Footsteps in the Fog

Part the Fourth.

Why does the rat sound like a mad parrot? I’m sure rats don’t actually sound like that. Mind you, if you did amplify a rat’s squeak in an attempt to replicate what it may sound like were it to be enlarged to fifty times its regular size, it would probably sound faintly pathetic, so it’s probably for the best they just made up a completely random noise for it. Not that anything much about the rest of the idea and execution of the rat can be said to be for the best, however.

Just how does Leela managed to get changes so quickly? Mrs Hudson seems to have managed to get her out of that wet underwear and into her new togs in about thirty seconds flat. Most impressive. Perhaps more notable, however, is the Doctor’s intervening line in response to Litefoot’s assertion that “clothes matter to women.” “They do?” the Doctor replies, in apparent or humorously feigned ignorance of the fact. The “you’re a very beautiful woman… probably,” line in City of Death is often remarked upon, and they come out of a very similar viewpoint and performance, which shows a nice piece of consistency across the Fourth Doctor’s character.

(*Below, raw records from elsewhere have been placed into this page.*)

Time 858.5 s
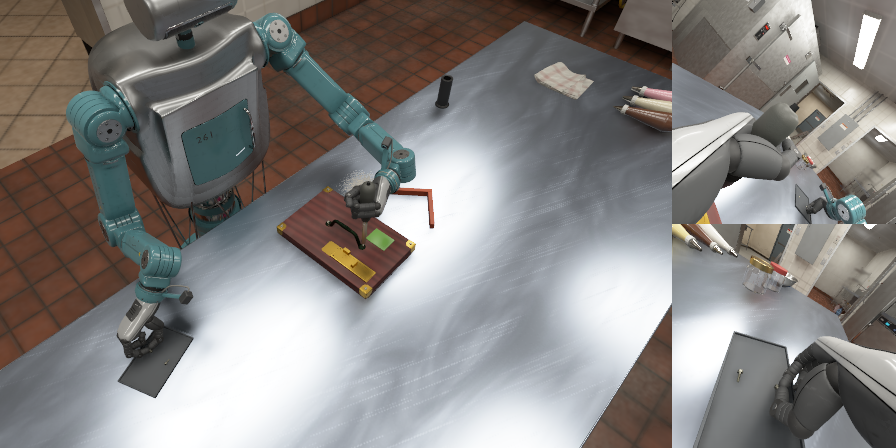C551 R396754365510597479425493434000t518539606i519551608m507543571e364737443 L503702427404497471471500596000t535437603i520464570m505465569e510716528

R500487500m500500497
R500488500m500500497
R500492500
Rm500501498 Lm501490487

Just why is Leela so excited about the prospect of going to the theatre, however? At the beginning of the serial she didn’t even know what the theatre was, so she must have been brought up to speed very quickly somewhere along the line. Everything seems to be happening to her terribly quickly in this story. It must be such a disappointment.

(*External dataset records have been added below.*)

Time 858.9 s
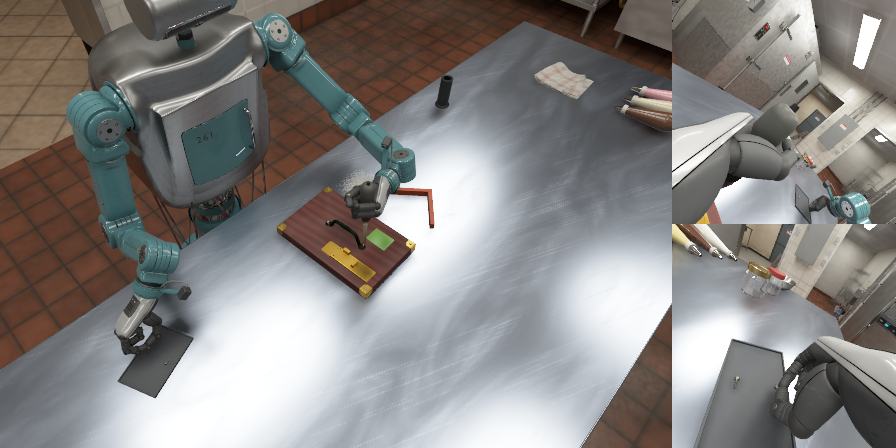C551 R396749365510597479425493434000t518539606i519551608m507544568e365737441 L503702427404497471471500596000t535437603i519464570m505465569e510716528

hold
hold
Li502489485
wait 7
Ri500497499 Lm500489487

Holmes keeps giving Chang very good dialogue, none more so than during his performance scenes here as his characters spars with the Doctor. “Chang shoot fifteen peasants learning this trick,” is a nice little gem, but particularly noteworthy perhaps is the well-taken “One of us is yellow,” line. Admittedly it might seem rather more authentic were it actually played by a Chinese actor, but you can’t have everything in life.

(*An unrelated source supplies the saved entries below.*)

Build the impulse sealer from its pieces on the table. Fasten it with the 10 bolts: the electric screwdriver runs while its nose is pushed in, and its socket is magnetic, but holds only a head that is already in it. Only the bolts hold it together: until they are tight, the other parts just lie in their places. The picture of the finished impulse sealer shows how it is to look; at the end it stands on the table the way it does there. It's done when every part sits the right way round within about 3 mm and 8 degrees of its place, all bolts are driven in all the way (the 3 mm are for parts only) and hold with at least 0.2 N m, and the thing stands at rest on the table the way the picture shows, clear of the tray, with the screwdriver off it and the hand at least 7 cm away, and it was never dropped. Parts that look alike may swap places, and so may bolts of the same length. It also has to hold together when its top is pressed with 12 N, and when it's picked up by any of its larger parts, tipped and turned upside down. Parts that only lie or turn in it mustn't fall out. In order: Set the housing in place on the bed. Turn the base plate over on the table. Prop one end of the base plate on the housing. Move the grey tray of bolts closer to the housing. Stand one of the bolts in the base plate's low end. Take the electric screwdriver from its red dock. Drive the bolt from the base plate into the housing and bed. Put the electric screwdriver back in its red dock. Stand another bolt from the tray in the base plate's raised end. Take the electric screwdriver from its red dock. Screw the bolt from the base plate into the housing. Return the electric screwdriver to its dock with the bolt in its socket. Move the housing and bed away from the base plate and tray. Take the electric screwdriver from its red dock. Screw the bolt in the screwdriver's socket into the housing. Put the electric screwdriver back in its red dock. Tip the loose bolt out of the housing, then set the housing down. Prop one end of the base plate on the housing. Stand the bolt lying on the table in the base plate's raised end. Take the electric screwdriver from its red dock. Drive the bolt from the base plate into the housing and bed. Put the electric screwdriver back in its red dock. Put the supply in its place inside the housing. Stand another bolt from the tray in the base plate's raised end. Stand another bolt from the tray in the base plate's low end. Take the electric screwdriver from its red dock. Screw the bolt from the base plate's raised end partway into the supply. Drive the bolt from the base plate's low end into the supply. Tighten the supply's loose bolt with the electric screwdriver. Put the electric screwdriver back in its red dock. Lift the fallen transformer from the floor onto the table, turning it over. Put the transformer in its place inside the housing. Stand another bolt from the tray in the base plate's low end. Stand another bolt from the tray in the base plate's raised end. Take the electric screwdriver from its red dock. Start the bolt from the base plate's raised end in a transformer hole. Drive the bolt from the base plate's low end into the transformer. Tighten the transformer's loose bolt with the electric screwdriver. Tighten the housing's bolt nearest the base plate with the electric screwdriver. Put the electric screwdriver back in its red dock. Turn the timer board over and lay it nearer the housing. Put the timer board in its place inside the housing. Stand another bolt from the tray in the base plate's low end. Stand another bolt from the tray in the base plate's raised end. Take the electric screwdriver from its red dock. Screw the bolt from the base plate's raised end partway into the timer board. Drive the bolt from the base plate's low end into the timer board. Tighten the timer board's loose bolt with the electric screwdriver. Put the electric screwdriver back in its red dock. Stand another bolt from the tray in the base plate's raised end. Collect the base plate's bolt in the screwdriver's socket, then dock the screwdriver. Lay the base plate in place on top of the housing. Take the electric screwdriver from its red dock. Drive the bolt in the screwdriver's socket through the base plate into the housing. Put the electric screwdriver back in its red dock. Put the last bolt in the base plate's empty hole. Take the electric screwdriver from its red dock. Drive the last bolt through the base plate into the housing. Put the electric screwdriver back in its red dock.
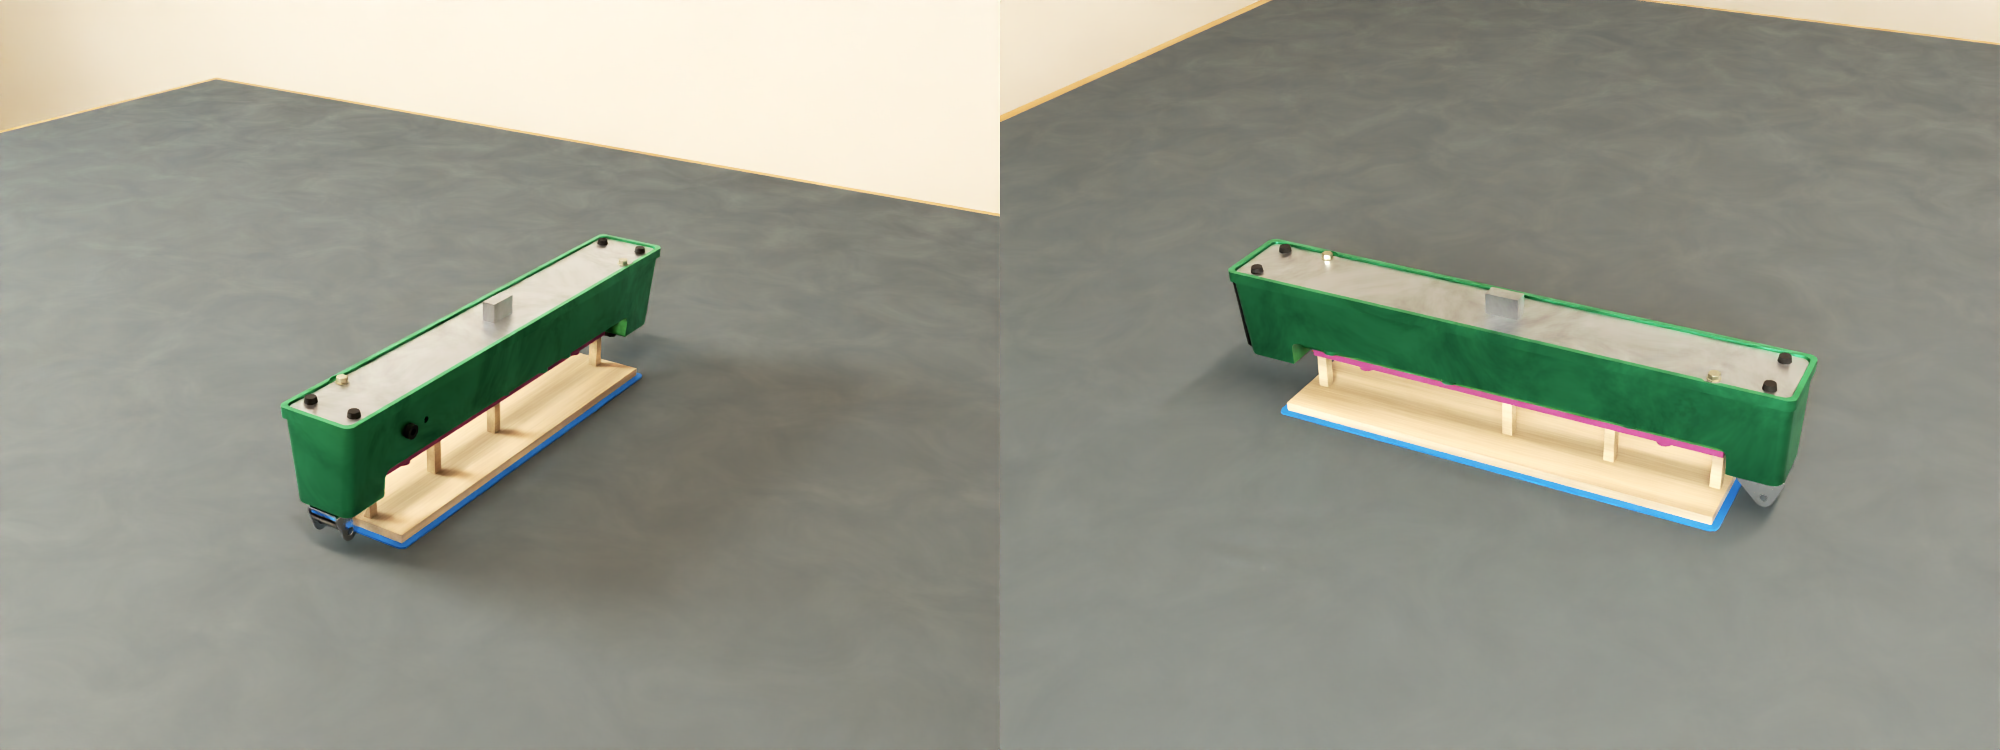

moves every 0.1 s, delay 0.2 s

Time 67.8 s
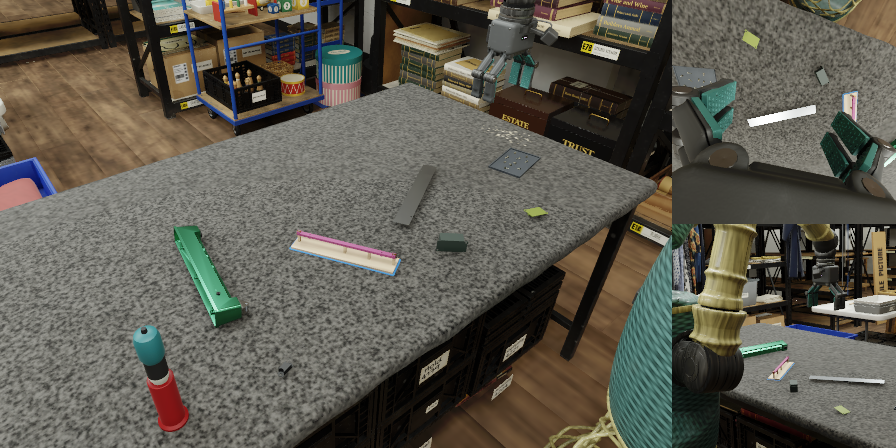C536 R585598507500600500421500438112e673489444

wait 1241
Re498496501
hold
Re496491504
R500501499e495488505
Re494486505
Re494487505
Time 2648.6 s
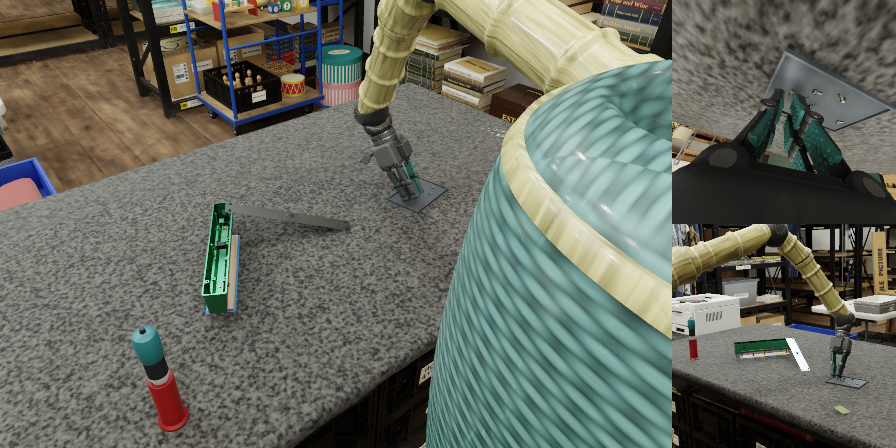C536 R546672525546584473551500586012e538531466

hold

Chang is increasingly beginning to come across as a sympathetic, and perhaps rather pathetic figure here, rather than the apparently obvious villain of the earlier episodes. His desperate attempts to get back into Weng-Chiang’s good books by killing the Doctor, and his story of how he was a “simple peasant” who took in the ravaged time traveller thinking he was a God is affecting. He might actually be the most well-rounded henchman in the show’s history, and he does actually seem to care about his magic tricks as well, being shocked and perhaps a little hurt when the dead Casey turns up in his box of knives rather than his assistant.

It’s an odd sort of a cliffhanger to this episode, in Doctor Who terms. Usually episodes end – unless they’re the final one, of course – with a specific character under threat of injury or death, but the climax here is a far more general threat, Weng-Chiang riding off in his carriage with the recaptured Time Cabinet, his funny little pig friend in tow. And again we’re not left with any indication as to whether Litefoot is alive or dead, although you’d have to suspect he’s probably still alive. Even if in reality being knocked out twice in such a short space of time can’t be all that good for you.